Colleen ‘Cosmo’ Murphy explores the city of Edinburgh. Having already delved into Sheffield through the eyes of Human League’s Travelogue album, Liverpool and The Teardrop Explodes’ Kilimanjaro, and Manchester with New Order’s Power, Corruption and Lies, we’re now heading further north to the capital city of Scotland; a city of science and engineering, home of one of the biggest events in the cultural calendar, and a city with an incredibly varied history stretching back thousands of years…Edinburgh. We’re looking at an album that links the old with the new, the traditional with the electronic, and it’s Martyn Bennett’s Bothy Culture.

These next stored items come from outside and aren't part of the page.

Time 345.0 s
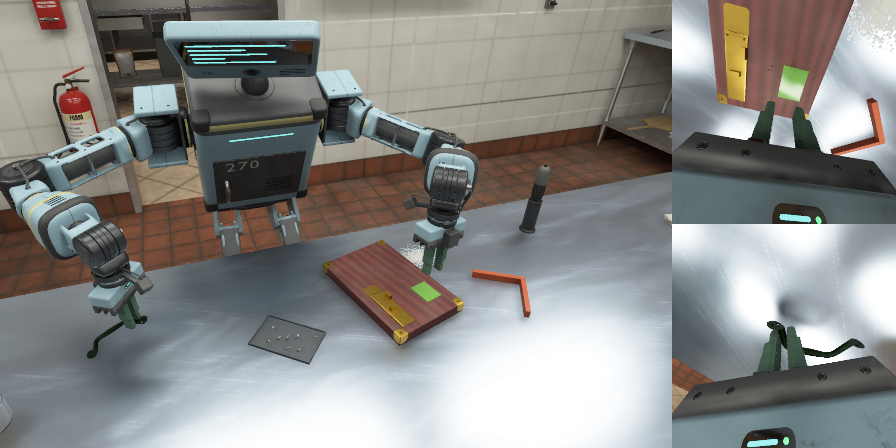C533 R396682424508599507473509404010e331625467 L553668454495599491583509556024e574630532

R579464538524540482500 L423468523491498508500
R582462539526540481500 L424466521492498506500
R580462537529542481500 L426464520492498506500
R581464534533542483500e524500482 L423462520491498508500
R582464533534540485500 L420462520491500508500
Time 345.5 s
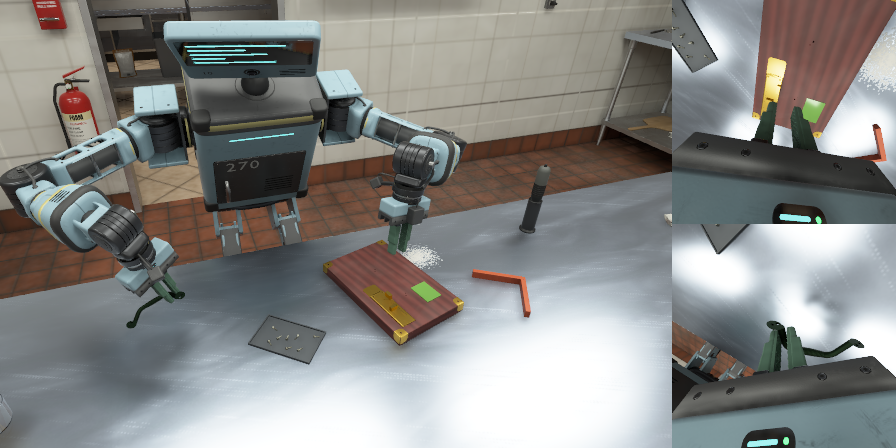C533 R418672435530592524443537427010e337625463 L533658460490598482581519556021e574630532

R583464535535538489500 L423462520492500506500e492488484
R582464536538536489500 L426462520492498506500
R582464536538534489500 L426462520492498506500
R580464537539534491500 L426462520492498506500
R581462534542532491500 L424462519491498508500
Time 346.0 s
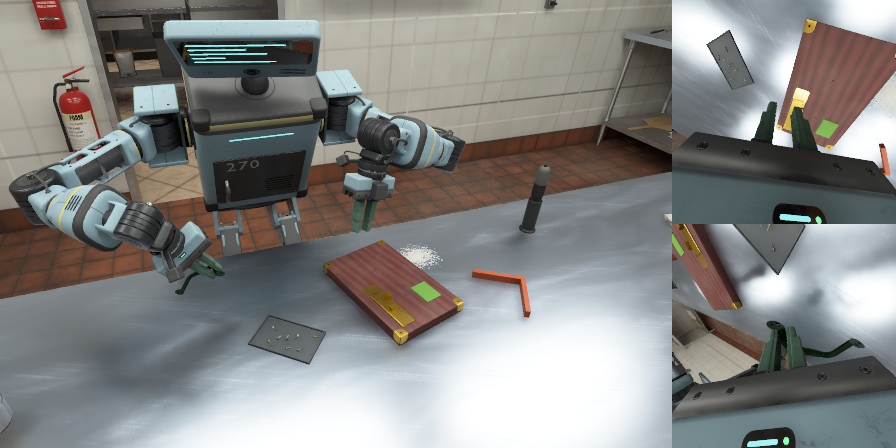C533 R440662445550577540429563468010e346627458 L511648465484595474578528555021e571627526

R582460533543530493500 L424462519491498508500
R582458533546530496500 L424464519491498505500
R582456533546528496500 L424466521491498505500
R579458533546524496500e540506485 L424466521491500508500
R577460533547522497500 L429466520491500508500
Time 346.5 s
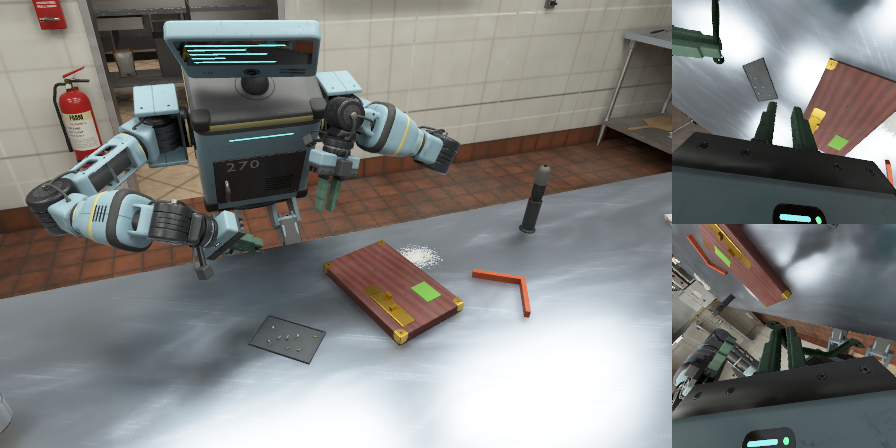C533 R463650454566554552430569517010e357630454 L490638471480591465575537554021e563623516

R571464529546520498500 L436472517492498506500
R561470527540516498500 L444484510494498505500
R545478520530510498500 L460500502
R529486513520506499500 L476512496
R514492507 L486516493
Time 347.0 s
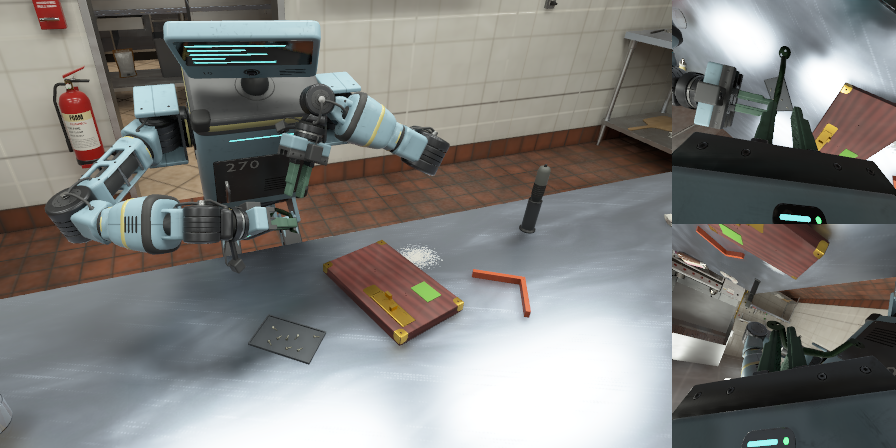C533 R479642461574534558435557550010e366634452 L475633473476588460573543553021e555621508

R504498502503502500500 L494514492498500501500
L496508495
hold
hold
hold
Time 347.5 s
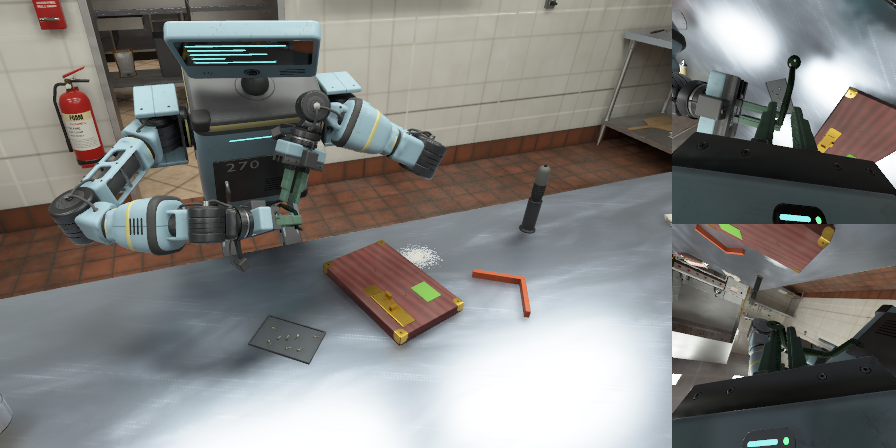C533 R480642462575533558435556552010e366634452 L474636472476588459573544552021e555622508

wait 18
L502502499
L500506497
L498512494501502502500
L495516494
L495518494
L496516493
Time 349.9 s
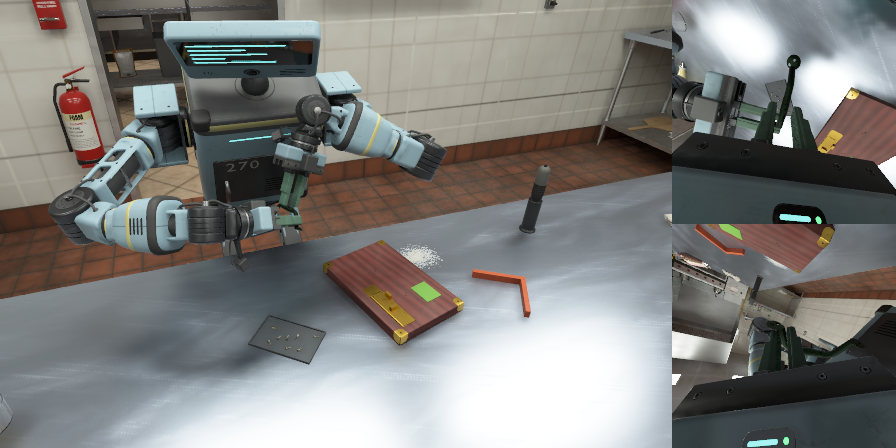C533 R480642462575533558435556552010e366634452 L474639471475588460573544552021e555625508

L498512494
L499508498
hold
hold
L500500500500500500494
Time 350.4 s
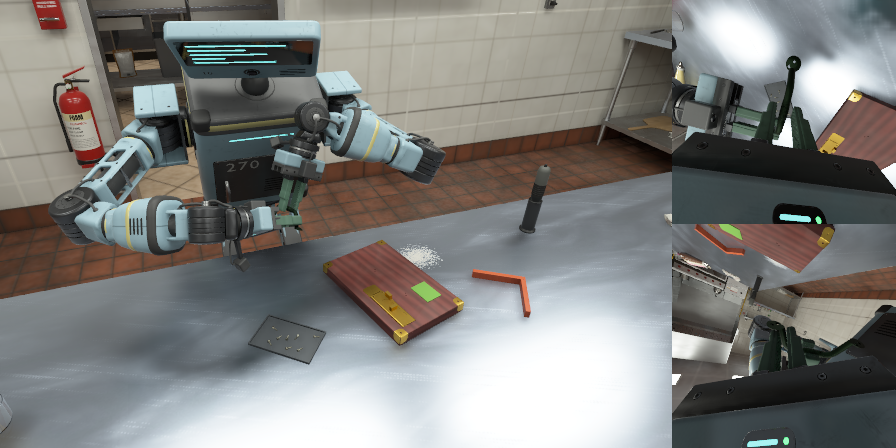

Released in 1997, Martyn’s second album takes Celtic folk, Gaelic, and traditional rhythms and poems, and blended them with the ambient electronica of the day, elements of the rave scene, and drum and bass. Bringing the traditional to an entirely new audience and generation, his can-do attitude meant he had no boundaries with which to compose and record. He unfortunately passed away in 2005 due to cancer, and never quite became the influential artist of scenes he deserved to be. In this documentary, we ask why Martyn is so essential to the fabric of the city, we take a look at why the Edinburgh music scene is so small and insular, and how his indirect influence led to the growth of bands such as Young Fathers, Boards of Canada, Treacherous Orchestra, and even Moby. We talk to the likes of Radio 3’s Mary Ann Kennedy on his talents and legacy, members of Shooglenifty who worked with Martyn, friend and composer Greg Lawson, and font-of-knowledge and Celtic Connections artistic director Donald Shaw. Produced by Ashley Clivery.